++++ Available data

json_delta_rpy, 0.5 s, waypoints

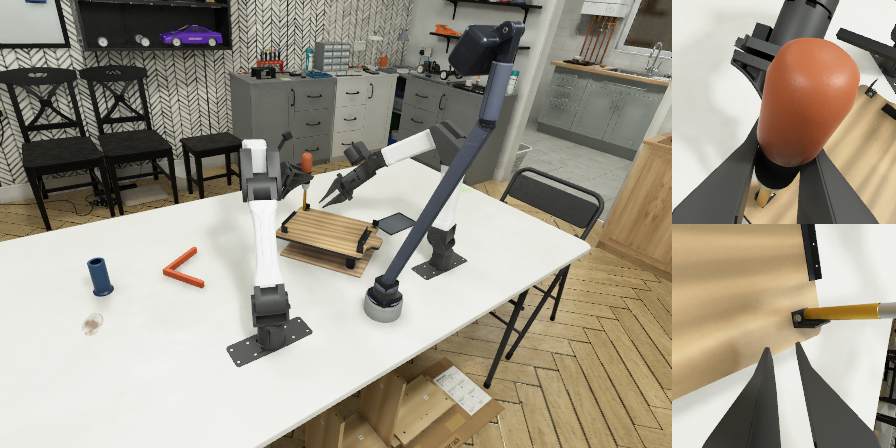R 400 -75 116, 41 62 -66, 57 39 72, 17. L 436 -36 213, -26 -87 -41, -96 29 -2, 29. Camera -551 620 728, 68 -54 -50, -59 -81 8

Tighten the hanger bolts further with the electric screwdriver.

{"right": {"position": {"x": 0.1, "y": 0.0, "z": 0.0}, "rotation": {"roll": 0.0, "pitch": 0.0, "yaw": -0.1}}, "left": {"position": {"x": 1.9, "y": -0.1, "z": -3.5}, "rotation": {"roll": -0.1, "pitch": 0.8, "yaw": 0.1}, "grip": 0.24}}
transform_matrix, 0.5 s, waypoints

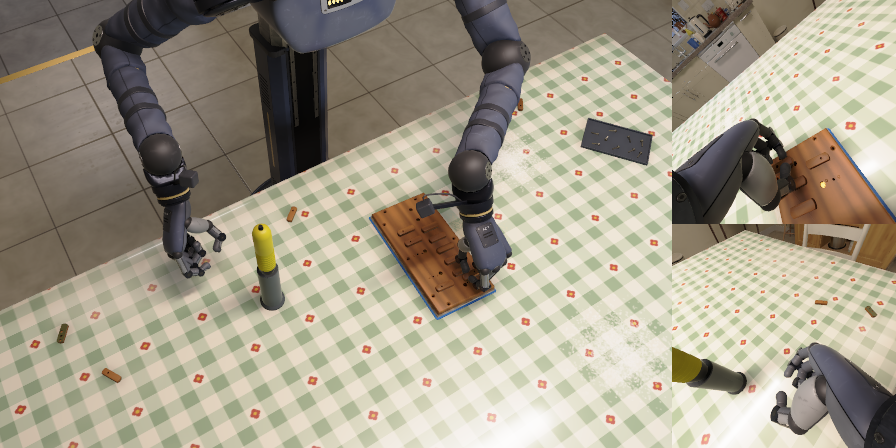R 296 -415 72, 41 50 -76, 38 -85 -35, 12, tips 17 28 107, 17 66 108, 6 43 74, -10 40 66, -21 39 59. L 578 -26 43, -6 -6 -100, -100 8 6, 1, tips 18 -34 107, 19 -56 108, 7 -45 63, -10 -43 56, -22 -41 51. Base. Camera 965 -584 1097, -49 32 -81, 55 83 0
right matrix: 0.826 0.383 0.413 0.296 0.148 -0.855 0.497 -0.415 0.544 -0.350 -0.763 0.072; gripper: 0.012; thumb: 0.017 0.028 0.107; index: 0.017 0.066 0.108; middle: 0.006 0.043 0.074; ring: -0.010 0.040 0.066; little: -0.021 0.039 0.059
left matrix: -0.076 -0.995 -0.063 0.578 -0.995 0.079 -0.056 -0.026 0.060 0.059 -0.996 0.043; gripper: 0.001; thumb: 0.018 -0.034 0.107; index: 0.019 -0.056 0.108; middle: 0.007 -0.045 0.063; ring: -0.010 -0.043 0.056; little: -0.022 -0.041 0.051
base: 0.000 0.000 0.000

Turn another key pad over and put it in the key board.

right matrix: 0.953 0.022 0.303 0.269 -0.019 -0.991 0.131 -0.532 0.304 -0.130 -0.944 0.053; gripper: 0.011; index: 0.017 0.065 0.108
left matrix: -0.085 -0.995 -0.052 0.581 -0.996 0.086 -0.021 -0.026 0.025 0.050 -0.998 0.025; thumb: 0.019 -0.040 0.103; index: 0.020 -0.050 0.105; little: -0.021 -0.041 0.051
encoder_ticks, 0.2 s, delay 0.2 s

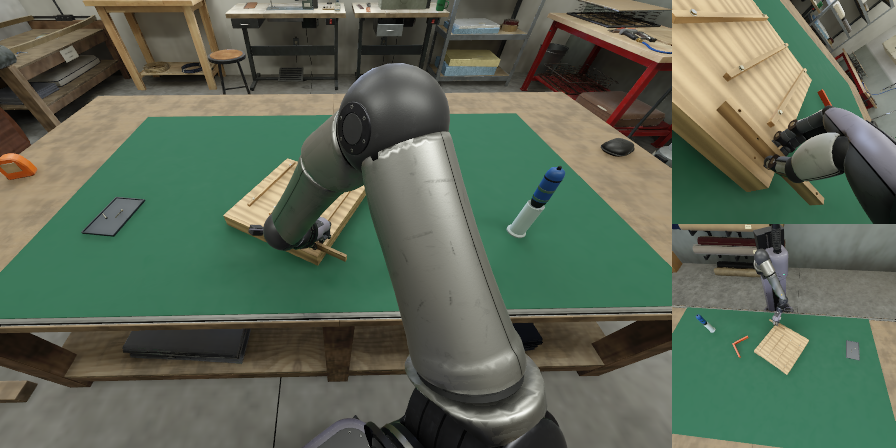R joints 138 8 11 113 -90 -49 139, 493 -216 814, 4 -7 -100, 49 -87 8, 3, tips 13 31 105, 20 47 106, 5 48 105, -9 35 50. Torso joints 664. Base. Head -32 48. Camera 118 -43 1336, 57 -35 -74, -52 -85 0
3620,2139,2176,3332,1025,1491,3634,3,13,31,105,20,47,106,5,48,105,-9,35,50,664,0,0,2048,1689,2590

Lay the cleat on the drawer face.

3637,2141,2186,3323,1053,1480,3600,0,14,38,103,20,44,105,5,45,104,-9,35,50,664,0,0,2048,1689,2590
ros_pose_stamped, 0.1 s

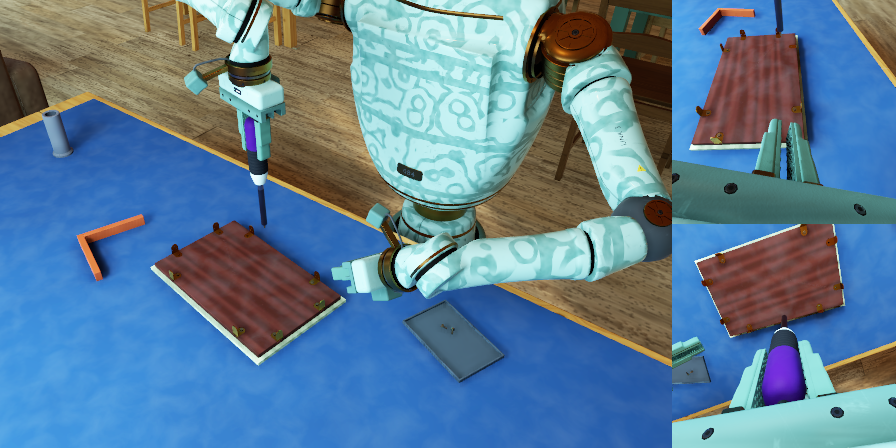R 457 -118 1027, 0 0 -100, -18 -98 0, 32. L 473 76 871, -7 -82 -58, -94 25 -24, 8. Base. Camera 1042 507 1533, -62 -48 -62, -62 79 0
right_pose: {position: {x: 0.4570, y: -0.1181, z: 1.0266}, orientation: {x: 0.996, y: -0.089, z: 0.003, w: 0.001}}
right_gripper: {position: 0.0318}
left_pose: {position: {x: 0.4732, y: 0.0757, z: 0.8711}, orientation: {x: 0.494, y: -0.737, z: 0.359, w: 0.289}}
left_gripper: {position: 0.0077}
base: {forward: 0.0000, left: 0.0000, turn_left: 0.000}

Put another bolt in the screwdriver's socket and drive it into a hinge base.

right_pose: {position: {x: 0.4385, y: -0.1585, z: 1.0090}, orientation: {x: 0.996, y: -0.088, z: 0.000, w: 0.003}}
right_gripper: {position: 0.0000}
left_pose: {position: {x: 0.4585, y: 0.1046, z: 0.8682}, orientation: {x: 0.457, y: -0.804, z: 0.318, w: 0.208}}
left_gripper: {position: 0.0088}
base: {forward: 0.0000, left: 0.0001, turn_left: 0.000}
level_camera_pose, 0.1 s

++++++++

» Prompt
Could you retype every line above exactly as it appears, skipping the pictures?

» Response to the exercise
json_delta_rpy, 0.5 s, waypoints

R 400 -75 116, 41 62 -66, 57 39 72, 17. L 436 -36 213, -26 -87 -41, -96 29 -2, 29. Camera -551 620 728, 68 -54 -50, -59 -81 8

Tighten the hanger bolts further with the electric screwdriver.

{"right": {"position": {"x": 0.1, "y": 0.0, "z": 0.0}, "rotation": {"roll": 0.0, "pitch": 0.0, "yaw": -0.1}}, "left": {"position": {"x": 1.9, "y": -0.1, "z": -3.5}, "rotation": {"roll": -0.1, "pitch": 0.8, "yaw": 0.1}, "grip": 0.24}}
transform_matrix, 0.5 s, waypoints

R 296 -415 72, 41 50 -76, 38 -85 -35, 12, tips 17 28 107, 17 66 108, 6 43 74, -10 40 66, -21 39 59. L 578 -26 43, -6 -6 -100, -100 8 6, 1, tips 18 -34 107, 19 -56 108, 7 -45 63, -10 -43 56, -22 -41 51. Base. Camera 965 -584 1097, -49 32 -81, 55 83 0
right matrix: 0.826 0.383 0.413 0.296 0.148 -0.855 0.497 -0.415 0.544 -0.350 -0.763 0.072; gripper: 0.012; thumb: 0.017 0.028 0.107; index: 0.017 0.066 0.108; middle: 0.006 0.043 0.074; ring: -0.010 0.040 0.066; little: -0.021 0.039 0.059
left matrix: -0.076 -0.995 -0.063 0.578 -0.995 0.079 -0.056 -0.026 0.060 0.059 -0.996 0.043; gripper: 0.001; thumb: 0.018 -0.034 0.107; index: 0.019 -0.056 0.108; middle: 0.007 -0.045 0.063; ring: -0.010 -0.043 0.056; little: -0.022 -0.041 0.051
base: 0.000 0.000 0.000

Turn another key pad over and put it in the key board.

right matrix: 0.953 0.022 0.303 0.269 -0.019 -0.991 0.131 -0.532 0.304 -0.130 -0.944 0.053; gripper: 0.011; index: 0.017 0.065 0.108
left matrix: -0.085 -0.995 -0.052 0.581 -0.996 0.086 -0.021 -0.026 0.025 0.050 -0.998 0.025; thumb: 0.019 -0.040 0.103; index: 0.020 -0.050 0.105; little: -0.021 -0.041 0.051
encoder_ticks, 0.2 s, delay 0.2 s

R joints 138 8 11 113 -90 -49 139, 493 -216 814, 4 -7 -100, 49 -87 8, 3, tips 13 31 105, 20 47 106, 5 48 105, -9 35 50. Torso joints 664. Base. Head -32 48. Camera 118 -43 1336, 57 -35 -74, -52 -85 0
3620,2139,2176,3332,1025,1491,3634,3,13,31,105,20,47,106,5,48,105,-9,35,50,664,0,0,2048,1689,2590

Lay the cleat on the drawer face.

3637,2141,2186,3323,1053,1480,3600,0,14,38,103,20,44,105,5,45,104,-9,35,50,664,0,0,2048,1689,2590
ros_pose_stamped, 0.1 s

R 457 -118 1027, 0 0 -100, -18 -98 0, 32. L 473 76 871, -7 -82 -58, -94 25 -24, 8. Base. Camera 1042 507 1533, -62 -48 -62, -62 79 0
right_pose: {position: {x: 0.4570, y: -0.1181, z: 1.0266}, orientation: {x: 0.996, y: -0.089, z: 0.003, w: 0.001}}
right_gripper: {position: 0.0318}
left_pose: {position: {x: 0.4732, y: 0.0757, z: 0.8711}, orientation: {x: 0.494, y: -0.737, z: 0.359, w: 0.289}}
left_gripper: {position: 0.0077}
base: {forward: 0.0000, left: 0.0000, turn_left: 0.000}

Put another bolt in the screwdriver's socket and drive it into a hinge base.

right_pose: {position: {x: 0.4385, y: -0.1585, z: 1.0090}, orientation: {x: 0.996, y: -0.088, z: 0.000, w: 0.003}}
right_gripper: {position: 0.0000}
left_pose: {position: {x: 0.4585, y: 0.1046, z: 0.8682}, orientation: {x: 0.457, y: -0.804, z: 0.318, w: 0.208}}
left_gripper: {position: 0.0088}
base: {forward: 0.0000, left: 0.0001, turn_left: 0.000}
level_camera_pose, 0.1 s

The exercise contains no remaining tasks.